Kur’an’ın nazil olmasının sebepleri ve onda yer alan konular özet halinde ve çekirdek olarak Fatiha Suresinde yer almış bulunuyor. Şöyle ki: Kur’an bize öncelikle Allah’ı tanıttırır. Surenin başında geçen İlâhî isimler bunun içindir. Sonra ahiret âleminden haber verir. Malikiyevmiddin ayeti haşirle ilgili ayetlerin bir habercisidir. Allah’ın kulu ve ahiretin yolcusu olan insanoğlunun muhatap olduğu birtakım emir ve yasaklar vardır. Bütün emirler “iyyake na’budü” ifadesinde, sakınılacak bütün yasaklar da “iyyake nestain” de öz olarak yer alırlar. Kur’an, her türlü aşırılıktan uzak bir sırat-ı müstakim çizmiştir. Bu çizgiyi ders veren bütün ayetler “ihdinassıratel-müstakim” de bulunurlar. Bu hak yolun önderleri ve rehberleri olan peygamberlerin kıssaları da Kur’an’da yer alır. “En’amte aleyhim” de bu kıssalara işaret edilir. Bu yola uymayan “azgın” ve “sapık” insanlardan da Kur’an söz etmektedir. Bunlar, “mağdup ve dâllin” fırkalarıdır. Kur’an’daki temel maksatlar, Fatiha Suresinde böylece özetlenmiştir.

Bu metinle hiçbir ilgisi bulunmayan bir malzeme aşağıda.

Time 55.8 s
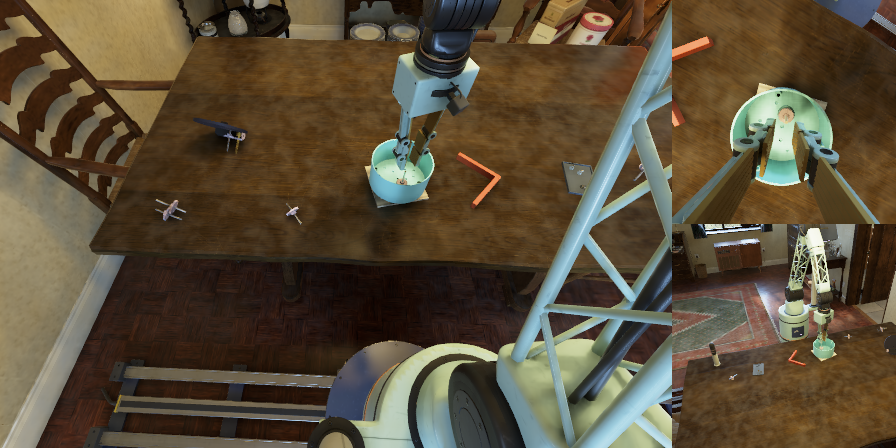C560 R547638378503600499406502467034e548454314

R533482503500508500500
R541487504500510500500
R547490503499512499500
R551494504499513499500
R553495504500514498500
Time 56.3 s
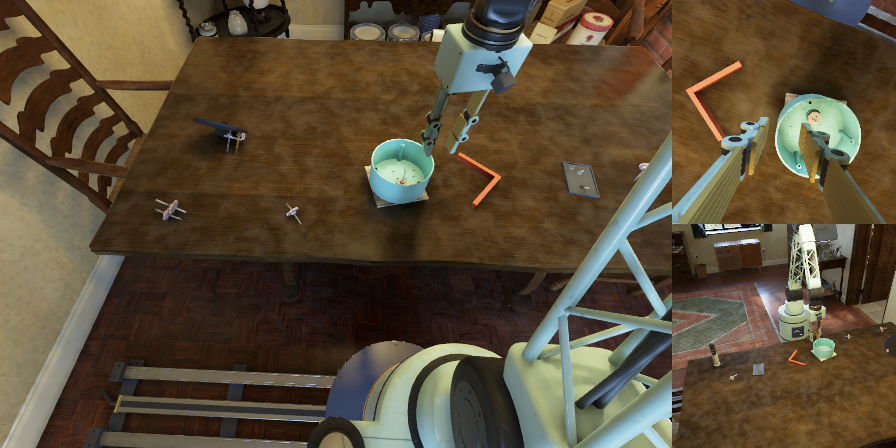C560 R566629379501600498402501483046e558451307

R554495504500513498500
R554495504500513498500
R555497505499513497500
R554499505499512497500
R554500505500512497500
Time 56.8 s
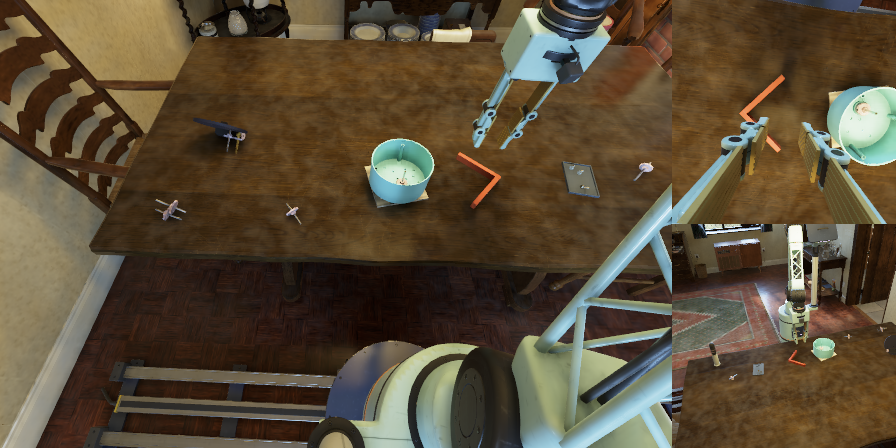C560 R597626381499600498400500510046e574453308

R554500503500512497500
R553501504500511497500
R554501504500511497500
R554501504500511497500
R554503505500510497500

Alaaddin Başar / Zafer Dergisi

BİSMİLLÂH her hayrın başıdır.

Madem herşey mânen “Bismillâh” der; Allah namına, Allah’ın nimetlerini getirip bizlere veriyorlar. Biz dahi “Bismillâh” demeliyiz. Allah namına vermeliyiz, Allah namına almalıyız. Öyleyse, Allah namına vermeyen gafil insanlardan almamalıyız.

SUAL: Tablacı hükmünde olan insanlara bir fiyat veriyoruz. Acaba asıl mal sahibi olan Allah ne fiyat istiyor?

ELCEVAP: Evet, o Mün’im-i Hakikî, bizden o kıymettar nimetlere, mallara bedel istediği fiyat ise üç şeydir: Biri zikir, biri şükür, biri fikirdir.

Başta “Bismillâh” zikirdir. Âhirde “Elhamdülillâh” şükürdür. Ortada, bu kıymettar harika-i san’at olan nimetler Ehad, Samed’in mucize-i kudreti ve hediye-i rahmeti olduğunu düşünmek ve derk etmek fikirdir.

Bir padişahın kıymettar bir hediyesini sana getiren bir miskin adamın ayağını öpüp hediye sahibini tanımamak ne derece belâhet ise, öyle de, zahirî mün’imleri medih ve muhabbet edip Mün’im-i Hakikîyi unutmak, ondan bin derece daha belâhettir.

Ey nefis! Böyle ebleh olmamak istersen, Allah namına ver, Allah namına al, Allah namına başla, Allah namına işle, vesselâm.